À la fin du XVIIe siècle, dans la dernière partie du manuscrit Darduin, celle ajoutée par un anonyme et qui contient des matières premières et des recettes innovatrices, un nouveau système opacifiant basé sur la formation de oxy-arséniate de plomb (3Pb3(AsO4).PbO) apparaît. Dans la recette, sont introduits en même temps l'oxyde de plomb (sous forme de litharge ou de minium) et l'oxyde d'arsenic. Suivant le rapport entre les teneurs de plomb et d'arsenic (et peut-être en conséquence d'un traitement thermique différent en phase de fabrication de l'objet), on obtient soit un verre opalescent (fig. 9) qui imite l'aspect d'une variété d'opale appelée girasole13 (la première recette est la n° 214, datée 1693, avec le titre « Per fare girasole da perleri »), soit un verre opaque (fig. 10) comme le reportent de nombreuses recettes du même manuscrit, par exemple la n° 219 pour faire un « autre beau blanc » (altro bianco bello). Ce système à l'arséniate de plomb est utilisé dans les siècles suivants pour obtenir une nouvelle version du lattimo et du smalto.

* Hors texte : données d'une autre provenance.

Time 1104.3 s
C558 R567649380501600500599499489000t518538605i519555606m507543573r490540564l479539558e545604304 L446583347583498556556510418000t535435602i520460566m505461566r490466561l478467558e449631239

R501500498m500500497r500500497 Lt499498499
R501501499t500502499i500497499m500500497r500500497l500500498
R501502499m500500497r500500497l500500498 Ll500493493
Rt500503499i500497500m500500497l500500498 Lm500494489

L'arsenic est cité, peut-être pour la première fois, dans le manuscrit Montpellier à la recette n° 13, mais dans un verre sans plomb14. Neri mentionne l'arsenic cristallin dans certaines recettes, mais jamais avec une fonction opacifiante.
Composés fluorés
Au XIXe siècle, apparaissent les verres opaques à base de fluorures de calcium et de sodium. Dans la recette, le fluor est introduit à travers le spath fluor (CaF2), la cryolite (AlF3.NaF) ou le fluosilicate de sodium (Na2SiF6). C'est la composition de base pour les verres dits « bianco latte », utilisés au XXe siècle surtout dans les appareils d'illumination (diffuseurs), dans lesquels le verre opaque est inséré entre deux couches de cristal.
Quartz
Un autre système, utilisé surtout pour la production de tesselles opaques pour le revêtement ou le placage des parois des piscines, salles de bain etc., est basé sur l'introduction de poudre de quartz (sable de silice) dans le verre à la fin de la fusion, de façon à ce que les grains de quartz ne se dissolvent pas dans la masse et en provoquent l'opacité.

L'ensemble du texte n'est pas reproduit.